J’ôte mes vêtements, je me dévoile métaphoriquement, soit. Je me révèle telle que je suis sous les oripeaux légués par la société, et ainsi de suite. Mais ce n’est pas vrai. Ces vêtements font autant partie de moi que ma peau. Ils disent d’où je viens. Je les ai achetés dans des magasins spécifiques, choisis sous certaines influences, et aussi en fonction du lieu où j’habite. Je les ai payés avec un argent accumulé grâce à différentes activités dont j’aime à penser qu’elles me définissent. Les choix de la coupe, de la couleur ne sont pas aléatoires, ils reflètent mes goûts – éventuellement, préciseront certains, telle recherche de discrétion ou au contraire d’exubérance, qui diront quelque chose de ma personnalité, en même temps qu’ils seront influencés par les canons de beauté en vigueur dans ma culture et ma classe sociale, auxquels j’aurai plus ou moins essayé de me conformer ou de m’opposer. Je me demande parfois comment je serais sans toutes ces pelures du monde sur mon corps, par exemple, prenons le cas le plus classique, sur une île déserte. Il paraît qu’alors je serais vraiment moi-même, que je laverais les quelques vêtements que je me serais fabriqués à la main et que je chasserais ma propre nourriture. Encore une pensée de colon. Cela fait partie de moi, d’être le produit d’une société, et plus spécifiquement d’un milieu, où le linge est lavé à la machine – et où l’on ne sait pas comment cette machine fonctionne ni comment faire son travail à sa place. La machine à laver (on dit aussi lave-linge, pour réduire cette présence à sa fonction et ne pas trop s’en encombrer) est un objet qui fait partie de mon environnement familier, de mes souvenirs d’enfance, et qui rythme aussi ma vie aujourd’hui. Et parce qu’elle appartient à l’identité de milliers d’autres personnes, je suis liée à elles, je partage une partie de mon identité avec elles, et je trouve ça plutôt important.

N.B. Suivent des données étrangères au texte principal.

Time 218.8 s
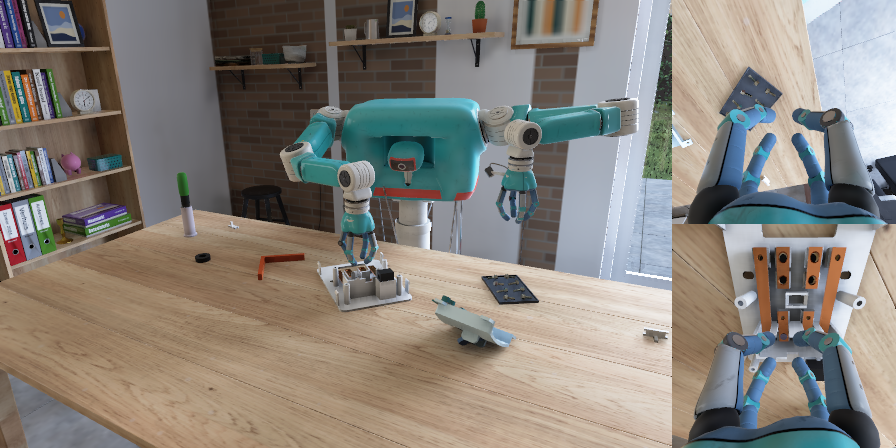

L’autre jour, je me suis justement déshabillée parce que j’étais rentrée chez moi trempée par une pluie boueuse, et j’ai mis tous mes vêtements « à la machine », comme on dit. J’étais comme je suis (XX se désigne), j’ai dosé la poudre, j’ai programmé un lavage à quarante degrés et je suis restée un moment devant la machine pour m’assurer que le programme commençait bien – je ne sais pas pourquoi, j’ai toujours un peu peur que ce ne soit pas le cas, que ça rate. Mais non, bien sûr, sans coup férir, sans la moindre hésitation, la machine s’est « mise en route ». Elle a rempli la cuve d’eau, exactement la quantité qu’elle savait nécessaire, pas comme moi quand je dosais la poudre, en me demandant si c’était assez, en essayant de me souvenir de ce que j’avais mis la dernière fois, et puis en rajoutant au final, au cas où, alors que mon linge n’était pas si sale que ça. Et puis une fois que l’eau était là, le tambour s’est mis à tourner tranquillement, quelques tours pour bien mélanger l’eau et le produit, et assurer que le tissu était bien imbibé. Mes yeux étaient rivés sur le hublot, je n’arrivais pas à passer à autre chose. J’étais là, en sous-vêtements, j’avais un peu froid parce que j’étais assise sur le carrelage de la salle de bains, et la machine lavait mes vêtements, ces vêtements qui sont ma peau sociale, et elle les lavait particulièrement bien. Les mouvements fermes du tambour étaient simples et élégants, rassurants, un peu excitants même, ils semblaient être ceux de quelqu’un qui sait ce qu’il fait et le fait bien. Sans doute, la technologie de la machine est assez simple, de même les algorithmes qui constituent le programme que j’avais sélectionné, mais l’illusion de la vie était parfaite. On oublie trop souvent que nous avons déjà des robots chez nous. Peut-être que ce n’est déjà plus l’illusion de la vie, mais la vie elle-même, de la même manière que le faucon qui fond sur sa proie ou le serpent qui la gobe, ou les sucs et les acides qui rongent ce que nous livrons à notre estomac, sont les plus pures images de la vie, dans sa violence et sa simplicité, dans ce qu’elle a de plus mécanique. La culture de la vie : faire fermenter du lait pour soigner les problèmes de digestion, et inventer le yaourt : à l’intérieur de ce petit pot, des millénaires de civilisation nous contemplent. Tandis que moi, grelottante sur le carrelage, j’étais moitié morte, trois quarts morte peut-être.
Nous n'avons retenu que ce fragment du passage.